Les cotillons s'étaient rebellés ce soir. Ils avaient refusé leur terrible destin. Mais arriveraient-ils à tenir jusqu'au départ des invités ?
“Y'a quoi là-dedans ?” s'interrogea un enfant en pointant la boite “Tout pour la fête” du doigt. Son jeune âge l'empêchait de déchiffrer les lettres sur l'emballage, mais les dessins colorés avaient attiré son regard. Sa mère se pencha vers lui et vers l'objet de son attention et lui expliqua ce que contenait le tube en carton.
“J'en veux ! J'en veux” se mit à brailler le petit garçon, attisant la curiosité de ses congénères qui, un instant plutôt, étaient occupés à grappiller des morceaux de gâteau.
“Je vais chercher un couteau” lança Jean-Pierre en se dirigeant vers la cuisine.
Les hostilités allaient reprendre… Mais comment résister à une lame acérée quand on est composé de papier et de carton ? La lutte était si inégale… L'inquiétude grimpait chez les cotillons, qui ne s'étaient pas encore résolu à se rendre. Après tout, l'emballage était épais, si l'outil n'était pas assez aiguisé, la boite resterait peut-être inviolée… Leur dernier espoir était ce demi-centimètre de carton recouvert de papier glacé…
Jean-Pierre saisit la boite, s'assit sur le canapé et coinça le tube entre ses cuisses. Il fit signe aux enfants de s'éloigner pendant qu'il tentait de découper le haut du cylindre en carton. La surface était glissante et il n'arrivait pas à planter la pointe de son couteau un peu émoussé pour pratiquer une ouverture.

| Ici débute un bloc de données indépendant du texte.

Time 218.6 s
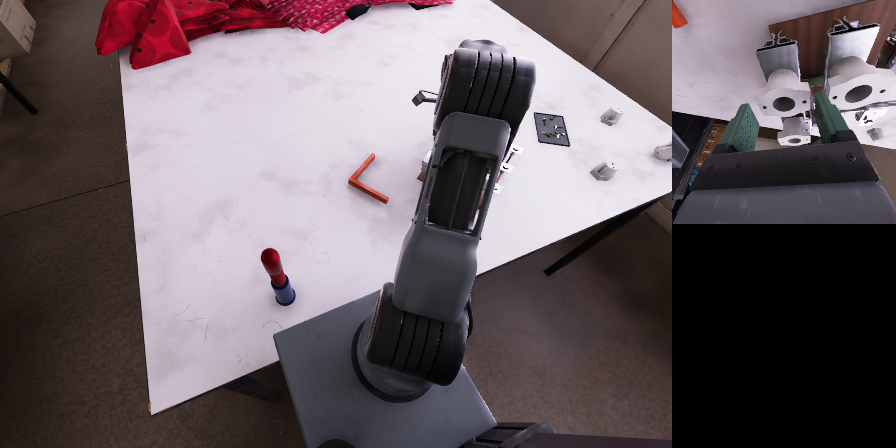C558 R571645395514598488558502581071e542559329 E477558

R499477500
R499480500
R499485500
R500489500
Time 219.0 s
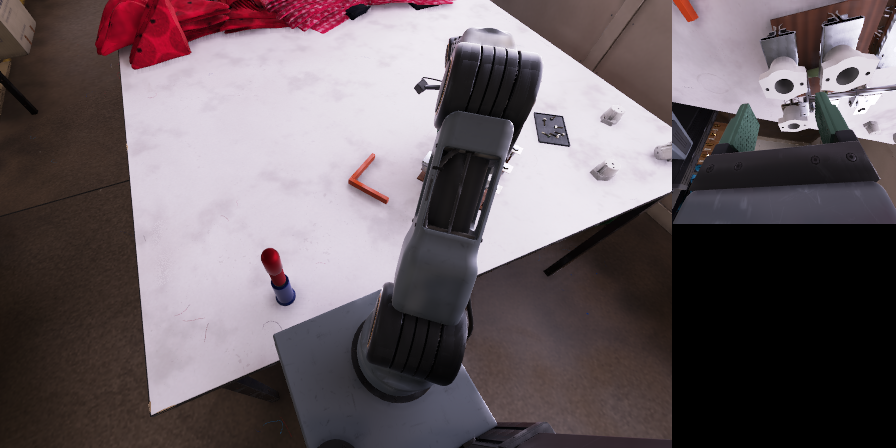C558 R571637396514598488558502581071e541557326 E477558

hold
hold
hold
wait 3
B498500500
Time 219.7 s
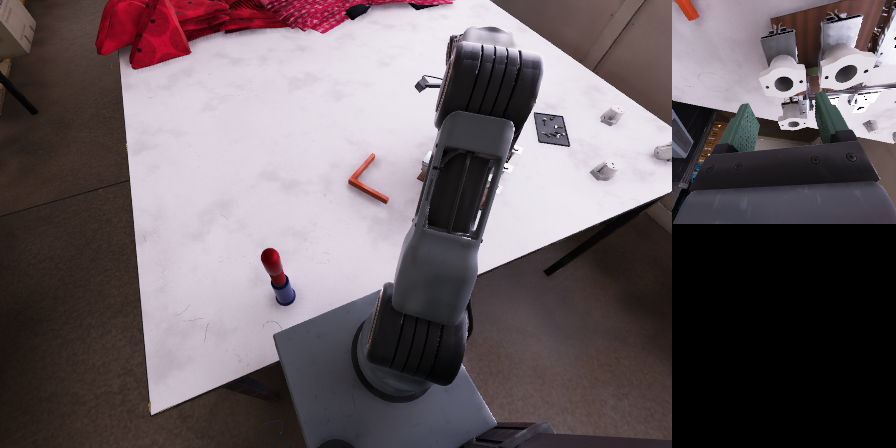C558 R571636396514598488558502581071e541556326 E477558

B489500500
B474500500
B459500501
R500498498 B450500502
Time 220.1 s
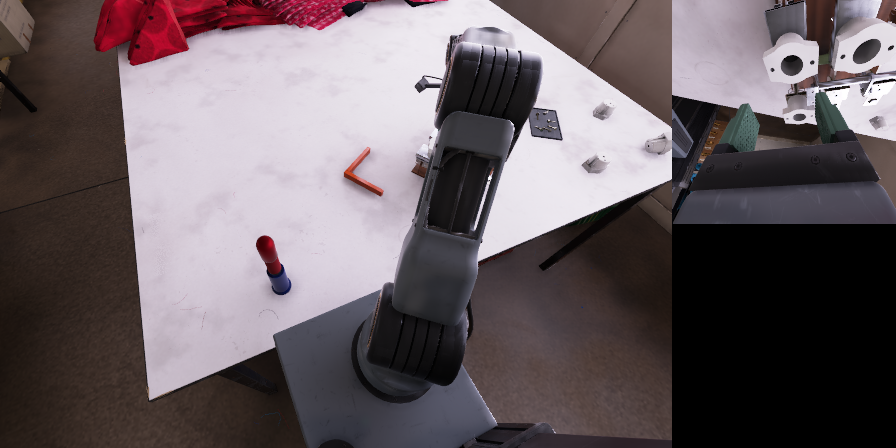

Les cotillons avaient senti le déplacement de leur refuge dont la paroi était légèrement déformé aux endroits où une pression était exercée. Quelqu'un maintenait la boite en place pour tenter de l'ouvrir. Ses tentatives étaient pour l'instant vaines, mais pour combien de temps ? Se découragerait-il avant qu'il ne soit trop tard ?
Par le plus grand des hasards, Jean-Pierre parvint à faire une petite entaille dans le couvercle de la boite.
Les cotillons, paralysés par la peur, virent la lumière se frayer un chemin à travers le trou minuscule, déchirant l'obscurité si rassurante de leur petit monde.
Jean-Pierre força sur le couteau pour agrandir la fente et tourna la lame à droite et à gauche pour pratiquer une ouverture assez grande pour faire tomber le contenu de la boite sur le sol.
Un masque en carton fut victime de la lame qui le trancha en deux.
“Tiens !” fit Jean-Pierre à l'enfant trop curieux en lui tendant le tube dont une extrémité avait été éventrée. Le petit garçon lui sourit et le remercia avant de se précipiter sous la table et d'éparpiller le contenu de la boite sur le sol.
Les cotillons tombèrent durement sur le parquet, essayant, en vain, de rester près de leurs congénères. Le combat été définitivement perdu.
Une main s'empara d'une sarbacane, une langue de belle-mère fut portée à une bouche rendue collante par le sucre, un rouleau de serpentins fut déchiré…
Et le chaos régna dans le salon bondé. Les cotillons n'avaient pas survécu plus de quelques minutes à la nouvelle année.